Sources
Discovering repos using a Source
Sometimes, the repos we want to apply patches to is a dynamic thing, coming from tooling, like a Github repository search, some compliance tool report, service catalogue, etc.
To address this, mass-driver can use a Source plugin to discover repositories to apply activities to.
# An Activity file with a file-list Source
[mass-driver.source]
source_name = "repo-list"
# Source 'repo-list' takes a 'repos' list of cloneable URLs:
[mass-driver.source.source_config]
repos = [
"git@github.com:OverkillGuy/mass-driver.git",
"git@github.com:OverkillGuy/mass-driver-plugins.git",
]
Because we included a Source, we can omit the CLI flags --repo-path or
--repo-filelist, to instead rely on the activity’s config to discover the
repos.
mass-driver run activity.toml
Smarter Sources can use more elaborate parameters, maybe even secret parameters like API tokens.
Note that to pass secrets safely at runtime, config parameters passed via
source_config in file format can be passed as envvar, using prefix SOURCE_.
So we could have avoided the repos entry in file, by providing a
SOURCE_REPOS envvar instead. This feature works because the Source class
derives from Pydantic.BaseSettings.
As a Source developer, though, you should really look into usage of
Pydantic.SecretStr to avoid leaking the secret when config or result is
stored. See Pydantic docs on Secret
fields.
Creating a Source
Sources are mass-driver plugins that map to
mass_driver.models.repository.Source. Let’s create one.
First, we import relevant bits:
from mass_driver.models.repository import IndexedRepos, SourcedRepo, RepoUrl, Source
Remembering that:
IndexedRepos = dict[RepoID, SourcedRepo]
So we now write up a new class:
class RepolistSource(Source):
"""A Source that just returns a pre-configured list of repositories"""
repos: list[RepoUrl]
"""The configured list of repositories to use, as list of cloneable URL"""
def discover(self) -> IndexedRepos:
"""Discover a list of repositories"""
return {url: SourcedRepo(clone_url=url, repo_id=url) for url in self.repos}
This class, taking a parameter repos, generates
SourcedRepo objects when calling
discover(), as a dictionary
indexed by RepoID (basically a string).
The only constraint on RepoID (type
being an alias of str) is that the string key is unique, so in this case we
use the git clone URL, which is guaranteed unique. Smarter Sources will use
something shorter, as adequate.
Don’t use str for secret fields!
When passing sensitive config like API tokens, you should ensure that dumping
the mass-driver config doesn’t disclose any secret value. Pydantic has specific
types for that, providing the pydantic.SecretStr type, see Pydantic
docs on Secret
fields. These field
types never print their content when represented as string, requiring a call to
my_secret_field.get_secret_value() to actually disclose the secret.

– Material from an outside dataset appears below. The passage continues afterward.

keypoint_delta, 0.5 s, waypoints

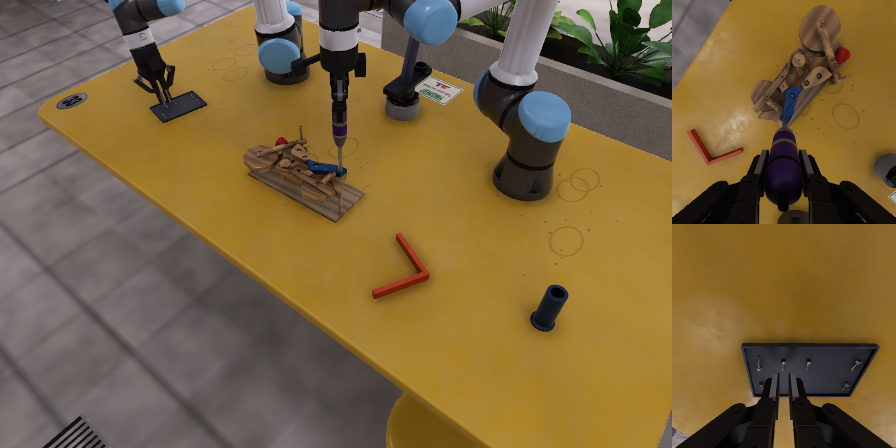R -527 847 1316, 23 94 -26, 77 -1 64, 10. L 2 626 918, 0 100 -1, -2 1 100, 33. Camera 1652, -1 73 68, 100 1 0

Note the patch_data field of SourcedRepo,
unused in this sample Source, is an arbitrary dictionary under the
Source’s control, perfect to provide
per-repo data extracted from the source that will be relevant to make migration
against; For instance the file name to fix from some reporting tool…
To package this plugin for running it, we add it to the pyproject.toml
plugins:
[tool.poetry.plugins.'massdriver.sources']
repo-list = 'mass_driver.sources.simple:RepolistSource'
Prove it is available via mass-driver sources:
INFO:root:Available sources:
INFO:root:csv-filelist
INFO:root:github-app-search
INFO:root:github-search
INFO:root:repo-filelist
INFO:root:repo-list
INFO:root:template-filelist
Note
For a more elaborate Source, take a look at the pyGithub-enabled GithubPersonalSource, using inheritance to enable two auth methods for pyGithub, using envvars for secret tokens.
Testing a Source
There is no particular way to test a Source other than using pytest on your
own.
This is because Sources are usually API calls of sorts, which are hard to test for, because of the requirement to mock API calls, and the lack of realism this provides.
Warning
The Source subsystem, compared to other mass-driver plugins, bubbles up exceptions to the root, aborting any ongoing activity if left unchecked. This is because the repo discovery process is a critical part of mass-driver runs: with no proper list of repo, there is nothing to patch over! Compare to other plugins, where a single PatchDriver erroring over a single repo does not compromise other migrations on other repos.